Wednesday, January 22, 2014

Snowden Denies Suggestions That He Was a Spy

Some of the usual suspects in Congress are alleging that Edward Snowden was a spy working for Russia, something that Snowden specifically denies.  In my view, it is a case of trying to change the subject away from the illegality of the actions of the National Security Administration and tar the whistle blower.  I continue to believe that Snowden did Americans a huge service by exposing what our government has been doing - all in our name, of course.  As for Senator Dianne Feinstein's remarks, she'd best not ask me for any money or anything else any times soon.  The New York Times looks at the accusations and Snowden's denial.  Here are excerpts:

Edward J. Snowden on Tuesday adamantly denied as “absurd” and “smears” the suggestion by the leaders of the House and Senate Intelligence Committees that he might have been a Russian spy when he downloaded archives of classified National Security Agency documents and leaked them to journalists.

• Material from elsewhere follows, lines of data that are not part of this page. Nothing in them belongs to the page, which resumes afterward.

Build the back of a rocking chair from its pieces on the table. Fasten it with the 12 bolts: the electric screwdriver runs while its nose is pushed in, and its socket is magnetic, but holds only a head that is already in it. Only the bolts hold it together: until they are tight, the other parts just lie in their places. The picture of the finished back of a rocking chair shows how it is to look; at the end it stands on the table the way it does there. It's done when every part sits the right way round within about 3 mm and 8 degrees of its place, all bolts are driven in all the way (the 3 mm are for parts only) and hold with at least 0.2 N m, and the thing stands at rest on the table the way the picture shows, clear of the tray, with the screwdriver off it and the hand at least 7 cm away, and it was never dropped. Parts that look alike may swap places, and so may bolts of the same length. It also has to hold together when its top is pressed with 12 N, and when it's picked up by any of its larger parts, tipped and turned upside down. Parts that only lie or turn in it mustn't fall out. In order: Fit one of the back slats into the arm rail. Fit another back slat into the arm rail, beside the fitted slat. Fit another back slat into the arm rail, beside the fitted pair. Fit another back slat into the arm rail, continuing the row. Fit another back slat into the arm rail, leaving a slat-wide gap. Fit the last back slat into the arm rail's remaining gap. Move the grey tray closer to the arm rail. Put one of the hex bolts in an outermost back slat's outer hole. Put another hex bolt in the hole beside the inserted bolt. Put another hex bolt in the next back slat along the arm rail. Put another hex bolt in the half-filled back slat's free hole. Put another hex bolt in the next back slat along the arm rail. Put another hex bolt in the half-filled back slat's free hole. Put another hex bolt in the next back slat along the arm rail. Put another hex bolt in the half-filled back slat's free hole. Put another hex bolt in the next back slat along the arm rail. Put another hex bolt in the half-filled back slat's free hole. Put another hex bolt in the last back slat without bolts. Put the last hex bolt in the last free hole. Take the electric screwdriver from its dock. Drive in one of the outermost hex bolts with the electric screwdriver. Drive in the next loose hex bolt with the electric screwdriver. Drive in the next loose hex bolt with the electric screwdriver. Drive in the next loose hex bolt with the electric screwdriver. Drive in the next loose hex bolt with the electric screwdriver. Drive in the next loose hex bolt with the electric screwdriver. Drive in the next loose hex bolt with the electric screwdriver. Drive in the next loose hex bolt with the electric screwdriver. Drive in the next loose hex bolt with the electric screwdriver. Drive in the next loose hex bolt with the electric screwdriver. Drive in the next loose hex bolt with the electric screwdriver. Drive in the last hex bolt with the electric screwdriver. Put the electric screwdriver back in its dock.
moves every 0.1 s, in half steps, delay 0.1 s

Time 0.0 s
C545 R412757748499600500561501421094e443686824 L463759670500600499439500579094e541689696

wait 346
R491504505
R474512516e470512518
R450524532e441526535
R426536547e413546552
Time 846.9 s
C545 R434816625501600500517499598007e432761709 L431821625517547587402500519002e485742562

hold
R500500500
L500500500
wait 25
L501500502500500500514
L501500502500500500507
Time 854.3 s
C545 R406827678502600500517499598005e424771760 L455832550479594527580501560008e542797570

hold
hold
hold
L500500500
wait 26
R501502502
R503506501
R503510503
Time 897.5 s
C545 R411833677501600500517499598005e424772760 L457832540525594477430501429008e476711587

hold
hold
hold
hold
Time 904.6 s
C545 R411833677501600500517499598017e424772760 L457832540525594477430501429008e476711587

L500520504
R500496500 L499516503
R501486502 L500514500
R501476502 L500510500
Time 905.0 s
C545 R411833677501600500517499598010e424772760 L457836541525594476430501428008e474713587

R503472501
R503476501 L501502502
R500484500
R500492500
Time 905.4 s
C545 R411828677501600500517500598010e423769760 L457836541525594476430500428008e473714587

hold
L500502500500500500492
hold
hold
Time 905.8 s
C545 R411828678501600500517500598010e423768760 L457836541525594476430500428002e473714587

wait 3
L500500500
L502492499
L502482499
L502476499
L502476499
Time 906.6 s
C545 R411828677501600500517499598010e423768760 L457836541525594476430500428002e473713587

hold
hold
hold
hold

In an interview with The New Yorker, Mr. Snowden declared that the accusation — advanced in particular by Representative Mike Rogers, Republican of Michigan and chairman of the House Intelligence Committee — was “false,” saying he had “clearly and unambiguously acted alone, with no assistance from anyone, much less a government.”

In the latest jostling over how to frame the public debate that Mr. Snowden’s leaks created, Mr. Rogers said on the NBC News program “Meet the Press” on Sunday that Mr. Snowden should be seen not as a whistle-blower but as “a thief, who we believe had some help.”

Officials at both the N.S.A. and the F.B.I. have said their investigations have turned up no evidence that Mr. Snowden was aided by others. But Mr. Rogers, asserting that Mr. Snowden had downloaded many files about military activities that do not involve issues of civil liberties, pointed to the Russian Federal Security Service, known as the F.S.B., the successor to the Soviet K.G.B. He offered no evidence.

“I believe there’s a reason he ended up in the hands, the loving arms, of an F.S.B. agent in Moscow,” he said, adding: “I believe there’s questions to be answered there. I don’t think it was a gee-whiz luck event that he ended up in Moscow under the handling of the F.S.B.”

Mr. Rogers made his remarks two days after President Obama embraced some calls to reform certain N.S.A. activities brought to light by Mr. Snowden. In particular, Mr. Obama said he would impose greater court oversight on the once-secret program in which the agency has been collecting records of every American’s phone calls, and that he intended to eventually get the N.S.A. out of the business of gathering such records in bulk.

On Sunday, the “Meet the Press” host, David Gregory, also asked Mr. Rogers’s Senate counterpart, Senator Dianne Feinstein, Democrat of California, whether she agreed with his suspicions that Mr. Snowden had been helped by the Russians. She replied: “He may well have.”

Mr. Snowden criticized news organizations for treating such remarks as newsworthy.  “It’s not the smears that mystify me,” Mr. Snowden told The New Yorker, “it’s that outlets report statements that the speakers themselves admit are sheer speculation.”